Slashdot Mirror
Ameritrade Security Audit Finds Privacy-Busting Back Door
RalphTheWonderLlama writes "In recent months, online stock brokers have apparently been upset by the sale of their email addresses to spammers. Today TD Ameritrade released details of their investigation into the matter (along with a video message from the CEO and special FAQ). It seems some 'unauthorized code' had exposed client email addresses and possibly other sensitive information from an internal database. 'TD Ameritrade tracked down the break-in while doing an internal investigation into stock-related spam. The company called in forensic investigators and they discovered "unauthorized code" in their system that provided access for the hacker or hackers. According to the advisory, the code has been eliminated from the system.
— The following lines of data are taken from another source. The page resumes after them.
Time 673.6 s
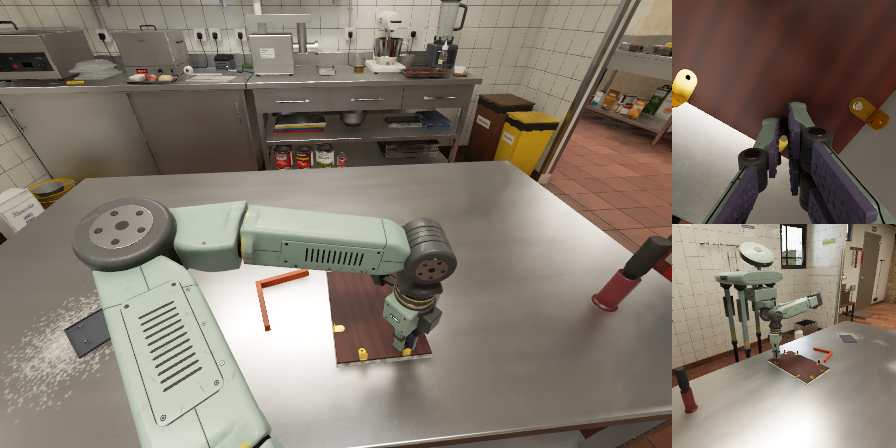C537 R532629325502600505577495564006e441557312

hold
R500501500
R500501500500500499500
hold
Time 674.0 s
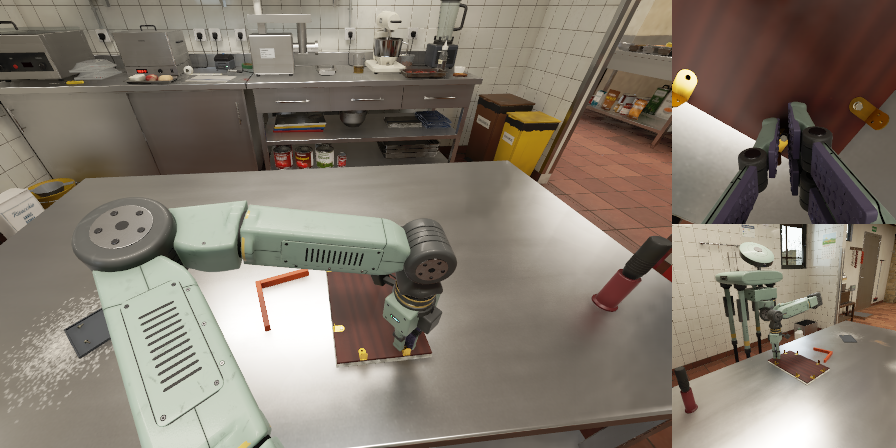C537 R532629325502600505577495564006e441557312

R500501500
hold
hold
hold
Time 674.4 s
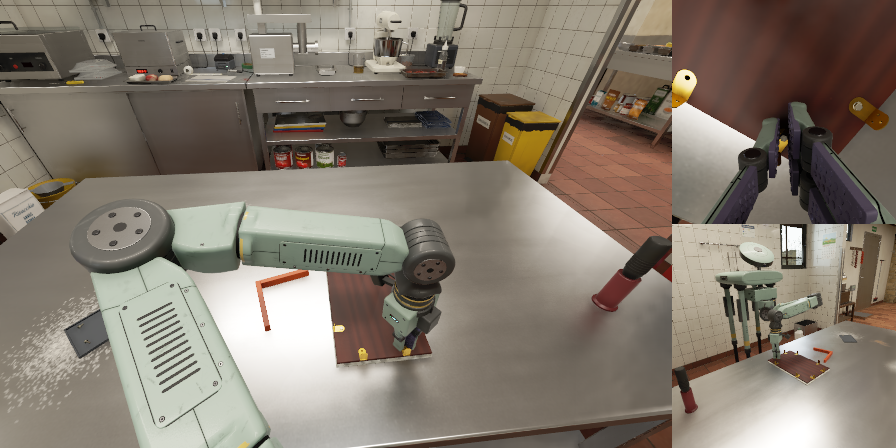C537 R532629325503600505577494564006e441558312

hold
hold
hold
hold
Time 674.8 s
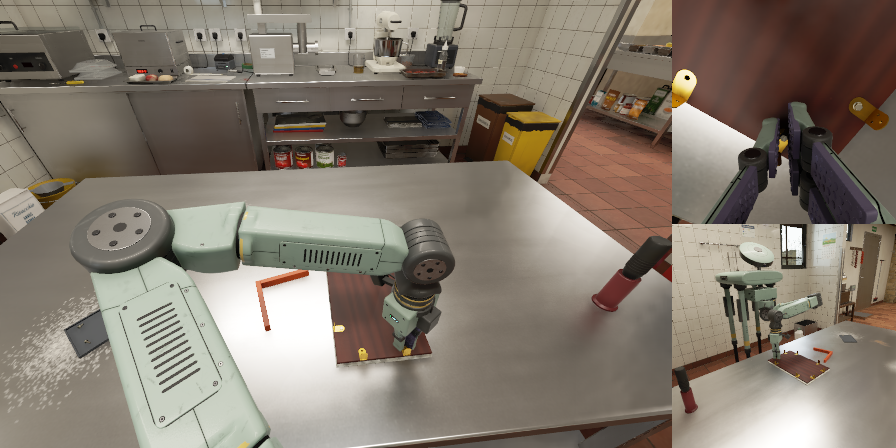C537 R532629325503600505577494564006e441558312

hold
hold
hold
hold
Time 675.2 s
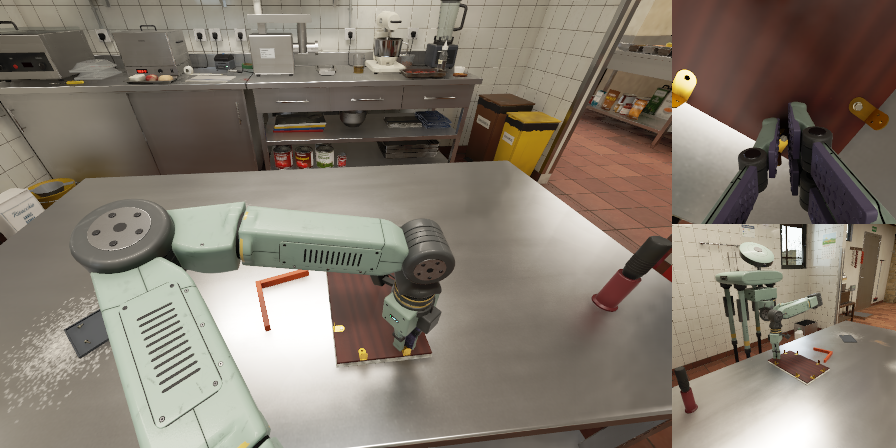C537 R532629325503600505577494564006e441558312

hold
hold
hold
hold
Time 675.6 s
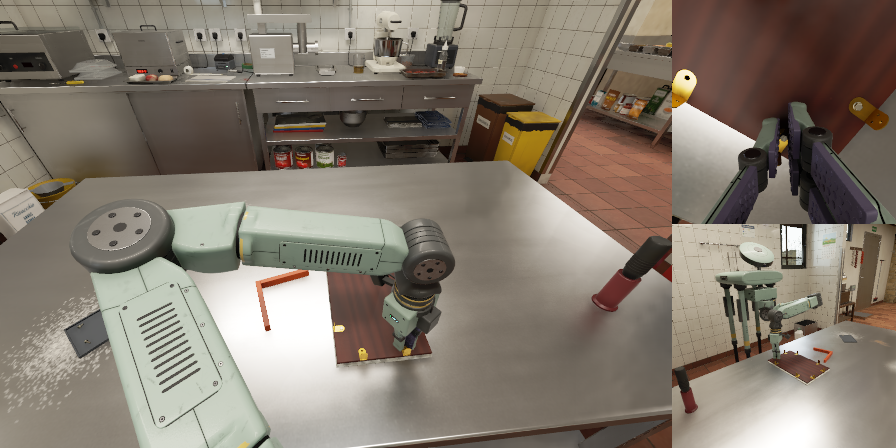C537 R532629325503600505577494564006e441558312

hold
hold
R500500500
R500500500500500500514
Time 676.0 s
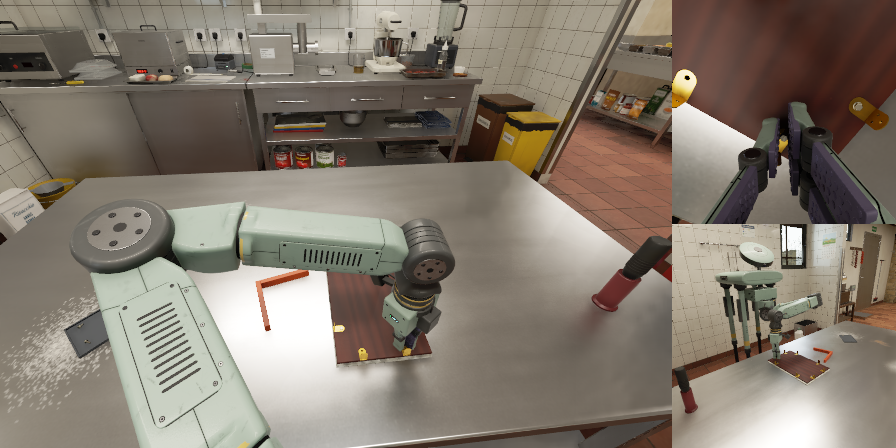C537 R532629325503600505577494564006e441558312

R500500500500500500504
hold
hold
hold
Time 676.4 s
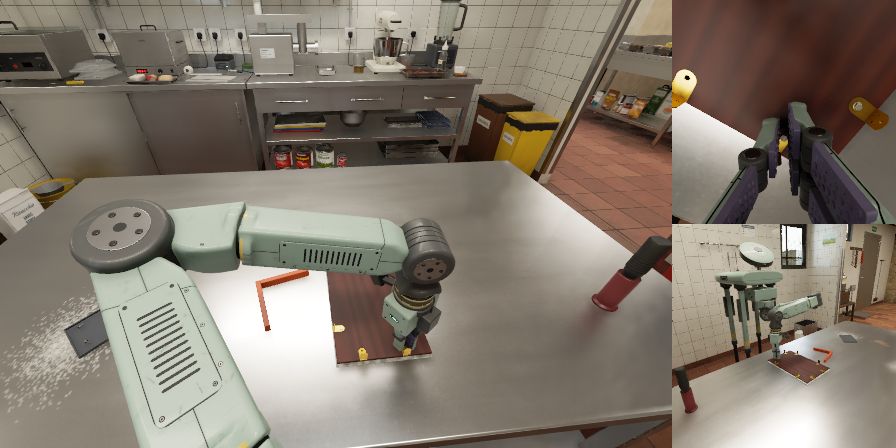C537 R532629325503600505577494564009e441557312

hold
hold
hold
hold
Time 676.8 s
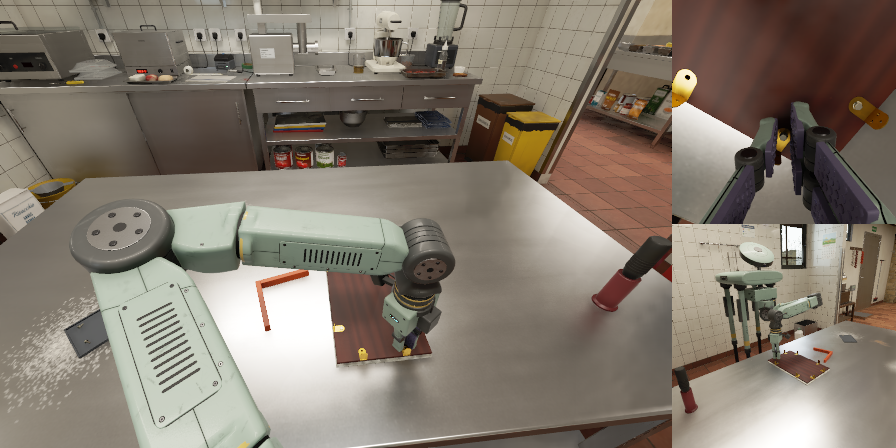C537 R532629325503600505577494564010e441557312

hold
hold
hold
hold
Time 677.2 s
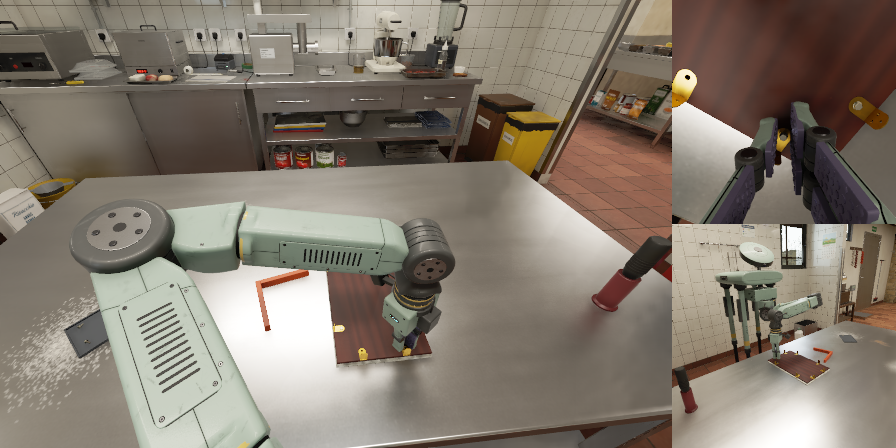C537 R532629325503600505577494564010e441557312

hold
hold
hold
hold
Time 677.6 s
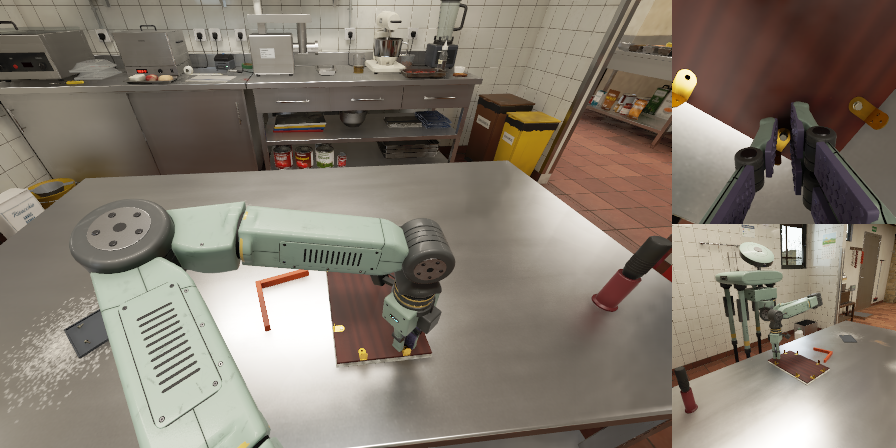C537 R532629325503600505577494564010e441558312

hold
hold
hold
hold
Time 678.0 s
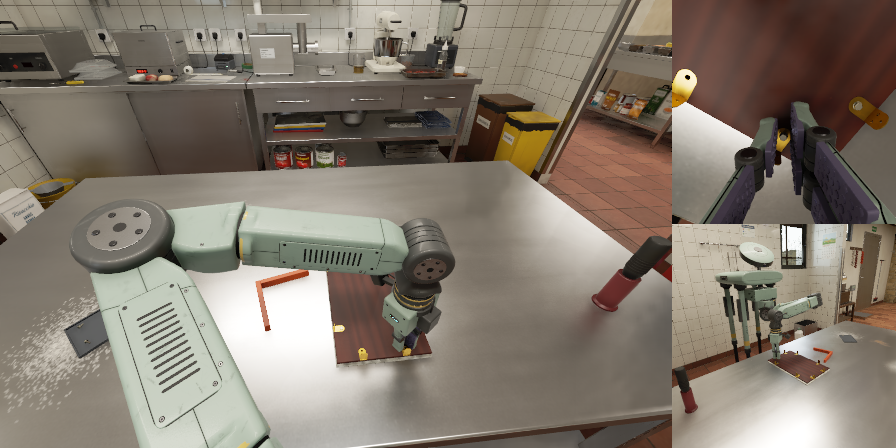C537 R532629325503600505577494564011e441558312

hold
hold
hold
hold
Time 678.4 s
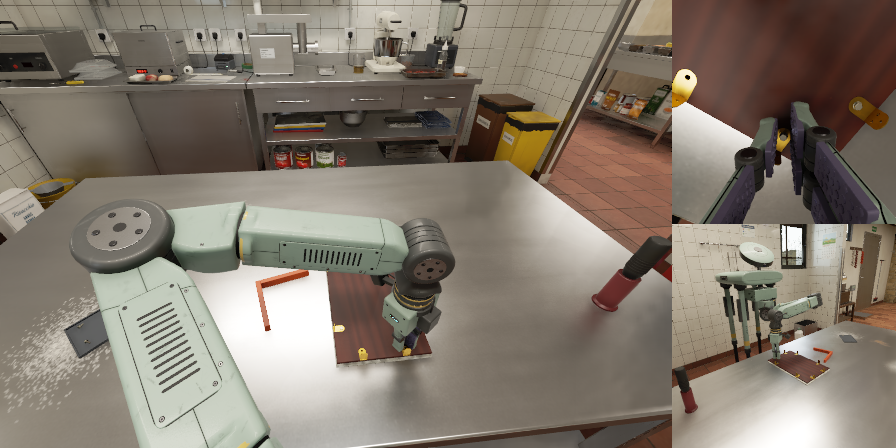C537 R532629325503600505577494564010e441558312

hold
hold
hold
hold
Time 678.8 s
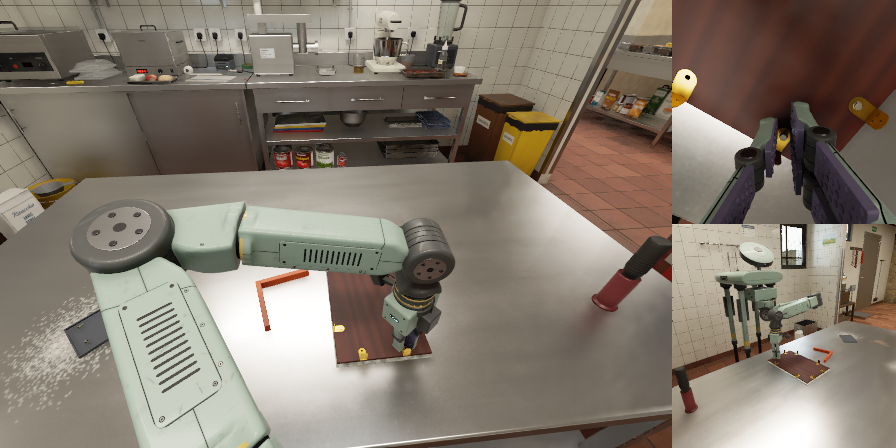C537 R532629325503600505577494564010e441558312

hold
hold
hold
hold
Moglia, speaking in an online video-taped message to customers, said he is "confident" that they have figured out how the information was taken.'"
And here comes the GNAA trolls...
Hopefully their investigation turns up who's profiting from it and the SEC turns the screws on them.
><));>
...do they know who put the unauthorized code in there and what's going to happen to those responsible for that?
Will that prosecutor from Law & Order (who's in the TD Ameritrade TV ads) throw the book at the bad guys now?
Great. How did that "bad code" get there? Did they close THAT loophole? Because if not, it's just a matter of time.
My blog. Good stuff (when I remember to update it). Read it.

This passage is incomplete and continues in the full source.